When I reached the place where I had been before with Yusuf, I sat on the edge. Memories came flooding back of that night. "I'm sorry, Yusuf. I'm not strong enough to keep going. It's true. I'm a runaway." I said to no one in particular. "I'm a damn runaway." I repeated as chocked sobs escaped my lips. Tears came falling down nonstop as I couldn't stop myself. "I can't take it anymore. I'm so sorry guys. I really am, I just can't." I continued to cry my heart out. Since I didn't expect anyone to be here, I didn't care at all. 

"I...I...am so...sorry." I mumbled to myself. 

I could feel my face getting hot as I sniffed and sobbed for the whole time I was there. "I'm sorry." I kept repeating and repeating. I just wanted to stop trying. Stop all of this. Disappear and be forgotten. Left alone to finally scream as loud as I could. I wanted to scream so badly but I couldn't because I was in a public area even though there was no one in sight. 

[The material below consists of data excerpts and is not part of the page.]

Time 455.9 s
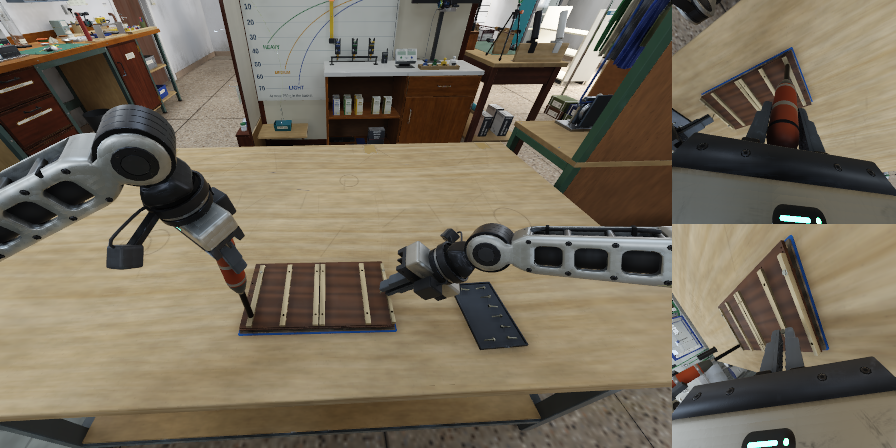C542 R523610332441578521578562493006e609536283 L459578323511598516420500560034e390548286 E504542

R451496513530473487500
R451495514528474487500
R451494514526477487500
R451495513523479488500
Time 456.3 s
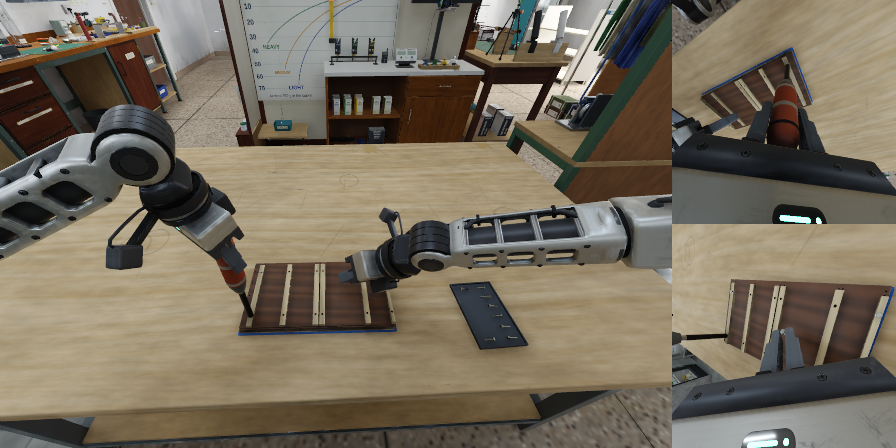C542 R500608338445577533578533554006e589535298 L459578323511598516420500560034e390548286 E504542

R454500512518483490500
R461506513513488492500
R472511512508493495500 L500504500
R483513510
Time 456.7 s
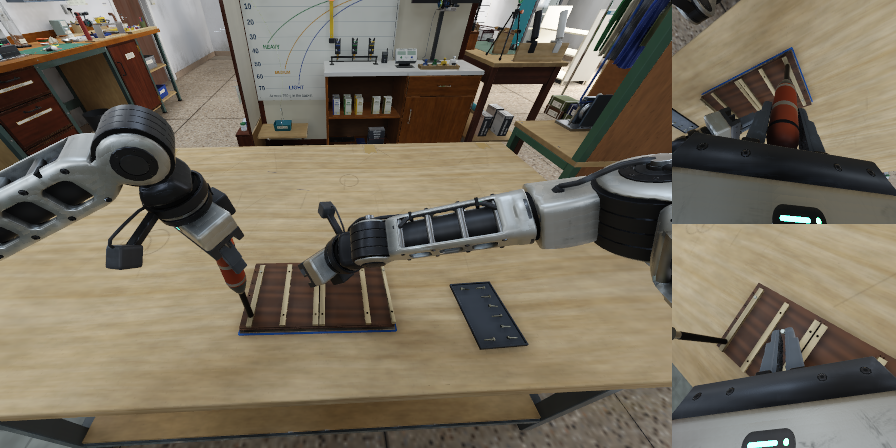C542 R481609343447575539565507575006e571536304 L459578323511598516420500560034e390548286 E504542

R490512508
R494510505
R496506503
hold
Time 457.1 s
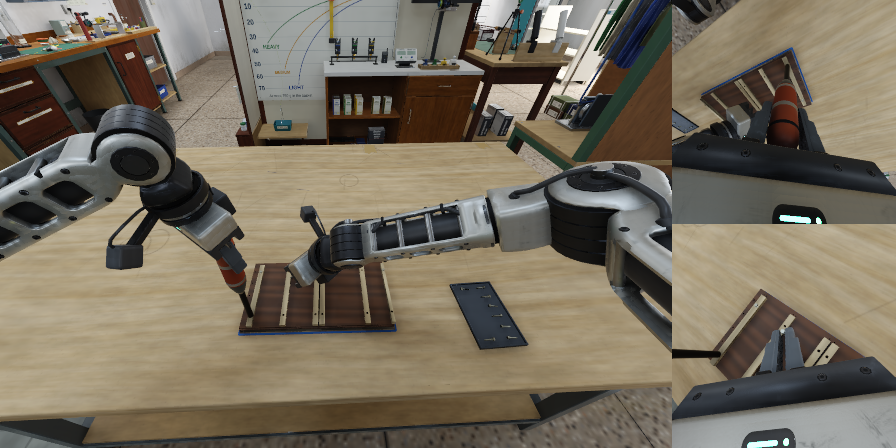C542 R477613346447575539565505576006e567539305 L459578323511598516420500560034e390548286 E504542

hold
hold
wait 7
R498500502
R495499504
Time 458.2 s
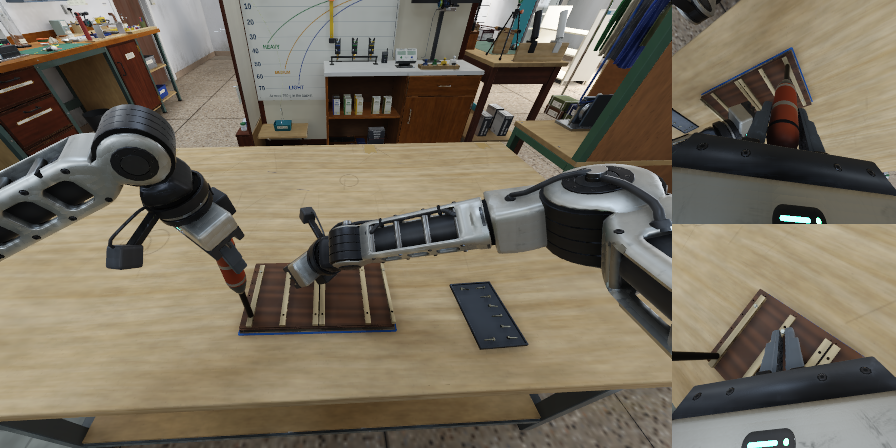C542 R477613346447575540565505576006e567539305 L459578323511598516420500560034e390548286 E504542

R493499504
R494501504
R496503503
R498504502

My cries started to die down as I was left shaking in the cold. Thoughts were going through my head as I felt a hand on my shoulder. I flinched and turned around to see Yusuf. My eyes were wide with shock as the last tear that was still on my eye fell on my cheek. "Samira?" he called out. I couldn't help it. I just started crying all over again. He seemed taken a back as his face was filled with concern and worry.

"Samira? What's wrong? Why are you here?" he asked again. I wanted to tell him as I opened my mouth to speak, but the only sound that came out was my whimpers and sniffs. "Please, talk to me. Samira, I want to help you." he pleaded. 

"I...I...I..." I couldn't say anything else. "I'm...s...sorry." I managed to say. 

"Why are you apologizing?" he asked confused.

"I...ca-can't k-keep the pr-promise. I...I can't stay strong." I wailed as he crouched down so that our faces were the same level. "It's ok. You can at least try. Everything will be alright. I promise you." he assured.

"I know that you have a good heart and telling me that I'm ok is normal to say to a broken person.But you just don't know how it feels. You might think that I'm over reacting which is fine since you have no idea what I'm going through. You have no idea, so please don't look at me like that. Just like you understand." I said once I finally had the will to speak without stuttering. 

"Samira?" he was shocked with I just said as I could feel the rejecting sinking in him. "I'm sorry." I said getting up. "What are you doing here anyway? Don't you have a test tomorrow?"

"I went to get medicine for my mom because she suddenly became sick and she said she'll go to hospital tomorrow morning but I insisted on getting pain killers since we ran out at my place." he said showing me the medicine bag. 

"I'm sorry. I hope she feels better." I apologized.

"No, it's fine. You don't know how it feels so you can't look at me like you understand." he said as he looked away as his bangs covered his eyes. Guilt washed over me. "I didn't mean it that way. Yusuf please. I'm sorry if I hurt your feelings." I try to fix it.

"No, it's fine. You're right. I don't know how it feels. I don't know. But I do know that everyone has their own fight and their own type of pain and that no one is alone. I don't know how it feels but that mean I don't have feelings or I can't relate." he said as he turned to walk away. 

"Yusuf! I said I was sorry! Please!" I stood as I watched in disbelief. What just happened? Am I dreaming? No, this is real. But why? Why do you have to go and ruin everything? You just got to ruin everything, make everyone miserable! 

Tears started falling down my cheeks once more as I decided that tomorrow was my last day, not Wednesday. Tomorrow. I would be leaving them for good after saying my goodbyes. The final goodbye. I don't know where I would go afterwards but I do know that I'll leave them in peace.